RolStoppable said: Make up your mind, Soundwave. You can't say good riddance to casuals because they don't spend any money on games and on the same day say that casuals spend so much money on mobile gaming that it's negatively affecting portable gaming. Or does this revenue count as hardcore gaming now? |
Well one I have been very consistent on this. Number two, most of these mobile gamers do not actually spend any money at all. Here's a study that concluded only 1.9% of mobile gamers actually ever spend any real money on the mobile games they're playing:
The majority of the revenue from these games is coming from the free advertising, most people don't use actual money to buy any of the in-app purchases but are willing to put up with shitty ads. Don't confuse revenue with money spent.
This is where your vaunted Wii Sports/Fit/Brain Training audience has left to and they will never come back. Actually the fact that these people won't even spend $2-$3 on a app anymore shows one key part of the problem I've been saying for ages. You can't give these poeple, who don't particularily care that much about gaming in the first place, thousands of free games that can occupy any free time they have and then think they're just suddenly going to spend $50 on a video game. Apple and Google poisoned the well and changed the way they view/value games.
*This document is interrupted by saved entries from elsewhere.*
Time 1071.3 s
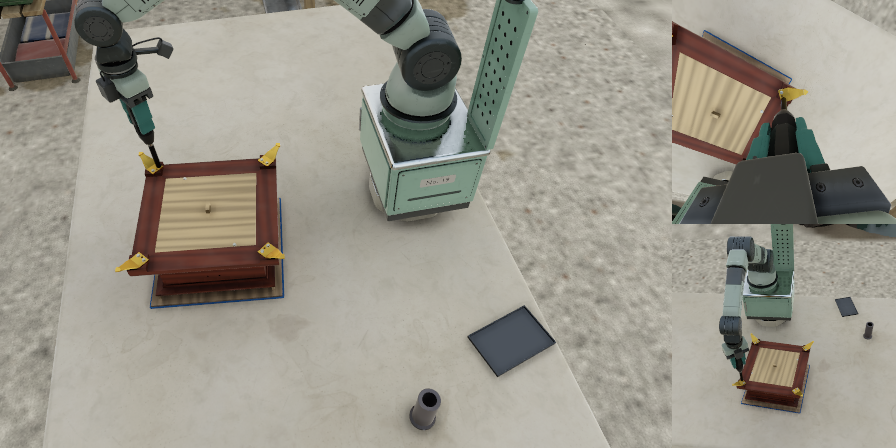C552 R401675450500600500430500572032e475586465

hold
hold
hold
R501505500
This is why Super Mario Run is not having the type of success Nintendo wanted for it. It is a 2D Mario game after all, fairly full featured, and incredibly accessible to anyone, more than even the console Mario games. And it's cheap ... $10 by Mario standards is cheap. So this should naturally be a big hit, right? Wrong. These people do not want to spend even $10 even though millions are willing to download it. They won't spend the money though. Because they have an attitude of "I'm not spending money on games", that's what they've learned from the mobile market.
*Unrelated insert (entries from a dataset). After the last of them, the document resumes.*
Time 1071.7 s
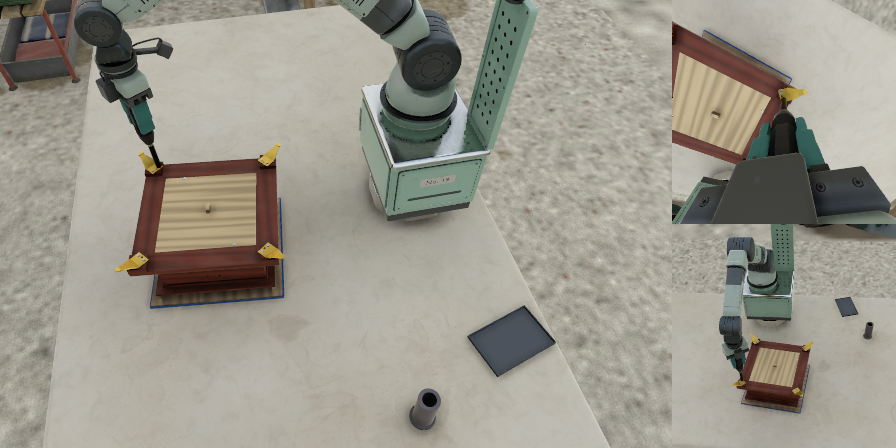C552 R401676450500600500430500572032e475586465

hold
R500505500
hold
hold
Nintendo is doing just fine with Switch without casuals, if they can focus on console experiences that can be played on the go (something that even the 3DS cannot really do), they have a good enough hook for a system that they don't need these people. They'll have to work harder, make sure they market correctly, make sure they are really on top of their release lineup and the quality of the games they are releasing, but that's not neccessarily a bad thing as Nintendo is awful when they get lazy.